Im Zentrum der Arbeit stehen aber die Ereignisse der Jahre 1998 und 1999,
als die internationale Gemeinschaft erst mit diplomatischen, dann mit
kriegerischen Mitteln versuchte, die drohende humanitäre Katastrophe
abzuwenden. Autor Petritsch verließ die Friedensverhandlungen von
Rambouillet und Paris im Frühjahr 1999 als Verlierer. Von einem "elendigen
Gefühl des Versagens" schreibt er in persönlichen Reflexionen am Ende des
Buches. Umso höher ist den Autoren anzurechnen, dass sie im gesamten Text
nie in ein bequemes Opfer-Täter-Schema verfallen.
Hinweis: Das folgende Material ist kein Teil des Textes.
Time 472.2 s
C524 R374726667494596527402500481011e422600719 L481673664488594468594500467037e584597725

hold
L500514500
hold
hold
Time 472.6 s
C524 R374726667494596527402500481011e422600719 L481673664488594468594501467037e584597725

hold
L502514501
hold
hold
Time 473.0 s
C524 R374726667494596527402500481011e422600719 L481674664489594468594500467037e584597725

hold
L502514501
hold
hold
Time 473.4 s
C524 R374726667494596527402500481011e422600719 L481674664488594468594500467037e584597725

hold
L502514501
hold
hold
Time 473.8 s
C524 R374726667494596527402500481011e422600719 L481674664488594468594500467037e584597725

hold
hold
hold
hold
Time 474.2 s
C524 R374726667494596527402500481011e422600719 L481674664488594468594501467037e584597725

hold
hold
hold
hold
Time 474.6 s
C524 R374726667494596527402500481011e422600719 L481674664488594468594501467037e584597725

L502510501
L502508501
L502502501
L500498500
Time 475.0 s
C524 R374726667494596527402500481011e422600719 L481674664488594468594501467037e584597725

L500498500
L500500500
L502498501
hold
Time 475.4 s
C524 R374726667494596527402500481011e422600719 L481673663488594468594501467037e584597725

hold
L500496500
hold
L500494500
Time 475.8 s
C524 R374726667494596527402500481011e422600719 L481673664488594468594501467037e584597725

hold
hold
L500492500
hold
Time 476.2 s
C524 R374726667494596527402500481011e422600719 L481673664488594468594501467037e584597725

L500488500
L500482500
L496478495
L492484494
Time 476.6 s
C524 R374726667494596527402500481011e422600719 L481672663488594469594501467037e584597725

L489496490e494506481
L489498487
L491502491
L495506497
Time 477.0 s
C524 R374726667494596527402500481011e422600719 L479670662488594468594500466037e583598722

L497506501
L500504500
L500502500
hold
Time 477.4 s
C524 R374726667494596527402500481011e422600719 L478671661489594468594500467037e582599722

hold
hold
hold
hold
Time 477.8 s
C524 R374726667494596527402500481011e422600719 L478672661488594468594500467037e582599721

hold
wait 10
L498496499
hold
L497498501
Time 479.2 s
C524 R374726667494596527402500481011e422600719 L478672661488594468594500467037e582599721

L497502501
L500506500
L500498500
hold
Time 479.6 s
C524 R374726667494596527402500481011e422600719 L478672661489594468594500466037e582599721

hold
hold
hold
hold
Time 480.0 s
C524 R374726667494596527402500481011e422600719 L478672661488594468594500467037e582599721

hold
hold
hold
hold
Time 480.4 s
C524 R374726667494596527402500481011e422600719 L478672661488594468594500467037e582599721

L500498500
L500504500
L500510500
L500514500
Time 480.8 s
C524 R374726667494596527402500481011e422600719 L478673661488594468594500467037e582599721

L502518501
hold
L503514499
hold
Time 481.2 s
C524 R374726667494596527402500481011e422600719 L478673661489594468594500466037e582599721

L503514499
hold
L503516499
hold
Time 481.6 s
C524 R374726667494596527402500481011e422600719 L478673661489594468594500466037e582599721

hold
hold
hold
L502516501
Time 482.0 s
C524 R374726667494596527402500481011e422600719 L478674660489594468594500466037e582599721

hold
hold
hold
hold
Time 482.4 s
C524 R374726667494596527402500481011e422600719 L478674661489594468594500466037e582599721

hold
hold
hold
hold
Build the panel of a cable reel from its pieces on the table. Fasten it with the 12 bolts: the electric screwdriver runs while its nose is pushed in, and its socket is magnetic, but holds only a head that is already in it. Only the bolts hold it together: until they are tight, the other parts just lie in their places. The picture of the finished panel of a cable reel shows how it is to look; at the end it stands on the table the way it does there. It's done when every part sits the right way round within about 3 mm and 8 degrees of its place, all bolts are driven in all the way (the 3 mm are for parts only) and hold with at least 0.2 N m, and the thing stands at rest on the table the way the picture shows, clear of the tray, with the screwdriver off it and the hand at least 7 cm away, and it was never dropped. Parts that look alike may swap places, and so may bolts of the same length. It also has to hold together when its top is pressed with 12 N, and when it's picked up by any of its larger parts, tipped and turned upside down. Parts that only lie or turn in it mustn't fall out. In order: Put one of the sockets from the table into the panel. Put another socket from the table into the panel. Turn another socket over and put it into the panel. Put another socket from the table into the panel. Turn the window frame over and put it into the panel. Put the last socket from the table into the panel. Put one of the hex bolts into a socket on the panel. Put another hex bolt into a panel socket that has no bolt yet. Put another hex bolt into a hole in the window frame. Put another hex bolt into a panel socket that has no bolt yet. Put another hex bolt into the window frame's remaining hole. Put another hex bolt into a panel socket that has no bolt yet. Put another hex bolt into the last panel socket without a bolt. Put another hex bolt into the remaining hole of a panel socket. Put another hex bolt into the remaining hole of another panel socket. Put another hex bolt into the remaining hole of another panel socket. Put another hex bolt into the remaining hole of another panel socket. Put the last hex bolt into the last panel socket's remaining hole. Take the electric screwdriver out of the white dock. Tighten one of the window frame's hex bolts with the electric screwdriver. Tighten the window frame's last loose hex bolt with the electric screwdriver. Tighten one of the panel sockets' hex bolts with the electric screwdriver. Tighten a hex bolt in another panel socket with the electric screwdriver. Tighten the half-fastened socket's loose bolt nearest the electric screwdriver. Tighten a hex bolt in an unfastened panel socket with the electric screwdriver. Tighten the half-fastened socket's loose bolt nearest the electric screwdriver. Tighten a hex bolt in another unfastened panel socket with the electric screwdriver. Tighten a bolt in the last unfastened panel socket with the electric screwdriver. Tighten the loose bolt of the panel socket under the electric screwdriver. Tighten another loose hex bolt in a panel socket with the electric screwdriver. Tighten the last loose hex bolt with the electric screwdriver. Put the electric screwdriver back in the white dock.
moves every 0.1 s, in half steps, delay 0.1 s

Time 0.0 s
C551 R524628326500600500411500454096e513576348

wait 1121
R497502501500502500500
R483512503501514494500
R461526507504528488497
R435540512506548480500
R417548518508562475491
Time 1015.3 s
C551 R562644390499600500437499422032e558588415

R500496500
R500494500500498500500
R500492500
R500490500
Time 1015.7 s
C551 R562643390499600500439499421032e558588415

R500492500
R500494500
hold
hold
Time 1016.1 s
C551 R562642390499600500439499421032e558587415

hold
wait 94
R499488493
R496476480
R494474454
Selbst die Argumente von
Kriegstreibern wie Slobodan Milosevic versuchen Petritsch und Pichler
stets seriös nachzuvollziehen.
"Kosovo-Kosova" hebt sich deshalb von einseitigen Abhandlungen zum Thema à
la Noam Chomsky ab. Was nicht heißt, das Kritik am internationalen
Krisenmanagement verschwiegen wird. Schwere Fehler listet das Buch auf.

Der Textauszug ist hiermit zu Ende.